La recherche d’une option alternative à une adhésion de la Turquie reste néanmoins toujours en ligne de mire alors même que les relations franco-turques traversent une période difficile. S’ajoutant à la polémique de 2006, consécutive à la loi pénalisant « la négation du génocide perpétré contre les Arméniens en 1915», les élections présidentielles françaises ont vu triompher un candidat ouvertement hostile à l’entrée de la Turquie dans l’Union Européenne, alors même qu’en 2005, une révision de la Constitution française avait vu l’avènement d’un article 88-5, qui impose un référendum pour chaque nouvelle adhésion. Et s’il est actuellement question en France d’abroger cet article, l’UMP hésite encore et ne cache pas que ses réserves en la matière sont liées à la nécessité de maintenir à flot l’ « épouvantail turc ».

Peu réceptif à la proposition d’Union méditerranéenne, le Premier Ministre turc, Recep Tayyip Erdogan, avait déjà déclaré, en mai dernier, que « tout pays qui a commencé des négociations avec l’Union Européenne doit les poursuivre » et qu’ « il ne (pouvait) pas y avoir d’alternative à une adhésion ». Ajoutons à cela la rivalité entre la Turquie et les pays du sud méditerranéen, arabes pour la plupart, et le risque que ce nouveau projet profite surtout à l’Union Européenne, et on imagine aisément le sentiment d’humiliation que pourrait ressentir la Turquie, candidate au statut d’Etat membre à part entière, depuis 1987. Le changement de discours du Président Sarkozy, s’employant à présenter son projet dans toute son amplitude, en évitant qu’il ne soit réduit qu’à la seule nécessité de trouver une parade à la candidature turque, rappelle également que le Chef de l’Etat français avait déjà nuancé sa position cet été, en acceptant la reprise des négociations entre la Turquie et l’Union Européenne (tout en maintenant son opposition à 5 des 35 chapitres).
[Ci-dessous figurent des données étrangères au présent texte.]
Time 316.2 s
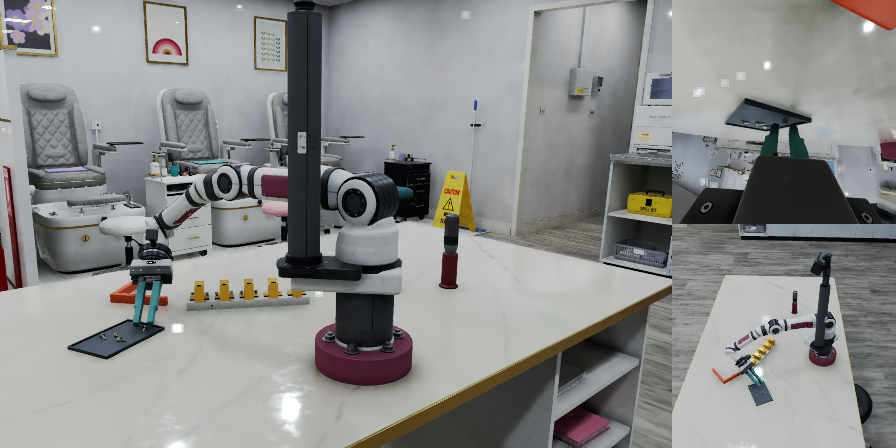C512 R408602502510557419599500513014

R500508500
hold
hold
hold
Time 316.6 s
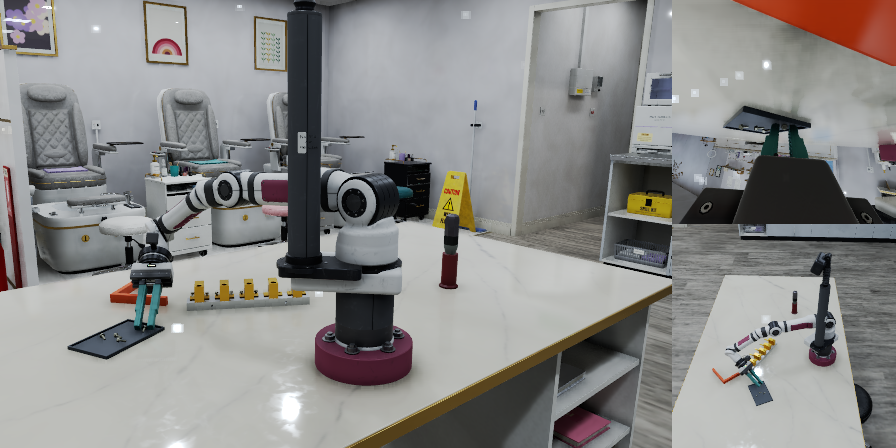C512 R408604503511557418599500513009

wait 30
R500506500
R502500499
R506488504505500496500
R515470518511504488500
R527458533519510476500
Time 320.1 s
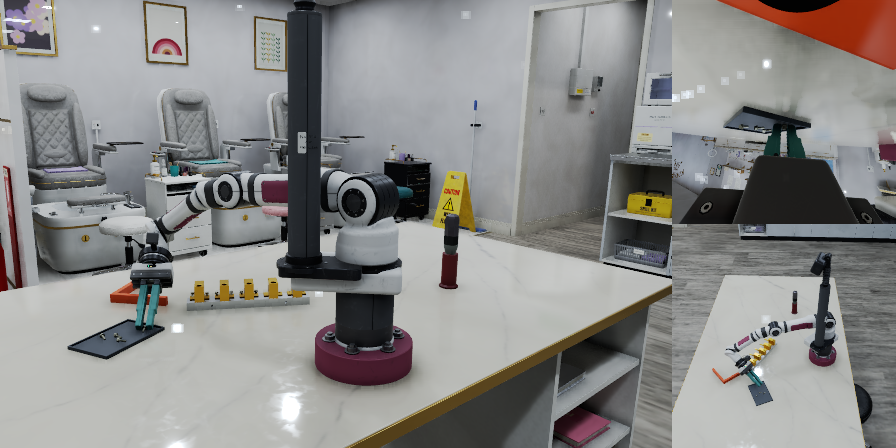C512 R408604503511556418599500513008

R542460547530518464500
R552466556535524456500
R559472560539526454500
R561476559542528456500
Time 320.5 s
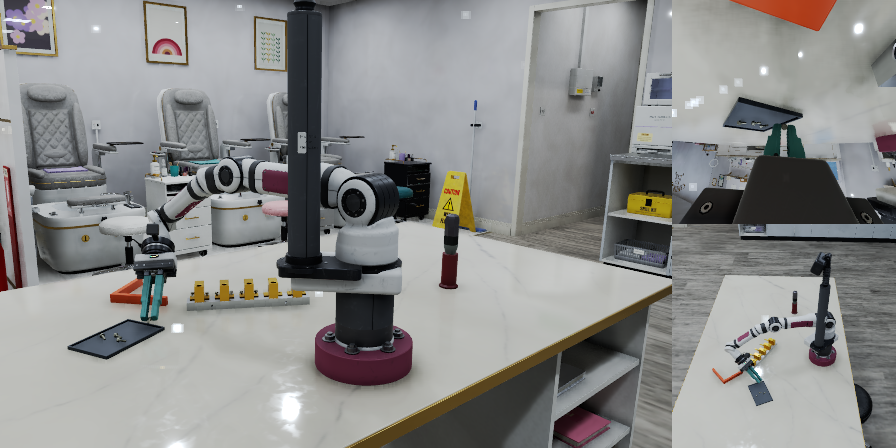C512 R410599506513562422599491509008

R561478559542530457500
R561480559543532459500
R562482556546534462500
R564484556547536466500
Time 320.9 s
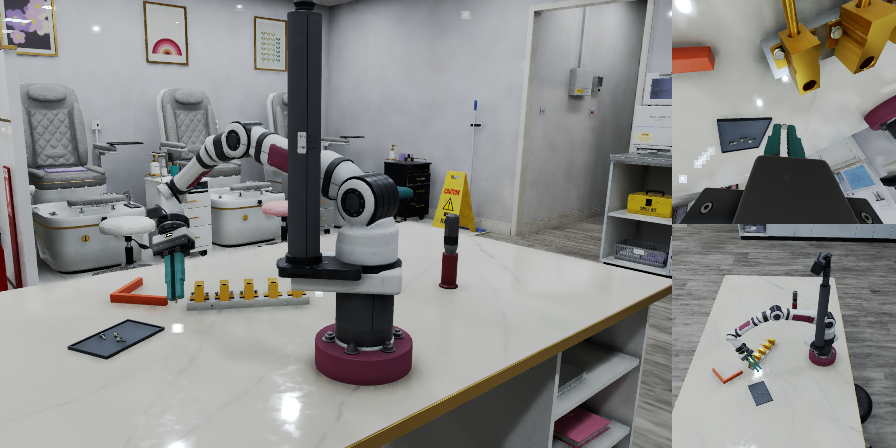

Alors, ce projet d’Union méditerranéenne a-t-il de l’avenir ou n’est-il qu’une coquille vide, permettant au Président de venir sur le devant de la scène illustrer, une fois de plus, sa célèbre stratégie de la « rupture » ? Il est difficile de répondre actuellement. Les réactions de l’Union Européenne et surtout de la Turquie se font attendre et, quoiqu’il en soit, se sont fait voler la vedette par la question kurde après les attentats du PKK. Cependant, les diplomates européens se sont déclarés sceptiques dans leur ensemble, d’une part parce qu’ils considèrent qu’une Union méditerranéenne comme alternative à l’adhésion de la Turquie serait inopportune, à l’heure où des négociations d’adhésion sont déjà engagées, d’autre part parce que le caractère vague de ce projet n’est pas sans rappeler le très décevant partenariat euro-méditerranéen, initié par la Conférence de Barcelone, en 1995. Dans le climat incertain, qui caractérise actuellement les relations entre la Turquie et l’Union Européenne, certains craignent que la proposition de partenariat privilégié de Nicolas Sarkozy finisse par convaincre d’autres États européens peu favorables à l’idée d’une adhésion turque. Car, si l’Union Européenne a salué positivement la victoire de l’AKP, en juillet dernier, les sujets de divergences entre Bruxelles et Ankara ne manquent pas, depuis qu’en 2005, la Turquie a cessé les réformes de grandes ampleurs qu’elle avait commencées à entreprendre antérieurement. Pourtant, le fait que le dernier rapport européen d’évaluation de la candidature turque ménage Ankara dans un contexte actuellement tendu, montre bien que, pour Bruxelles et jusqu’à nouvel ordre, la candidature à une adhésion pleine et entière de ce pays reste d’actualité, au moins à moyen ou long terme.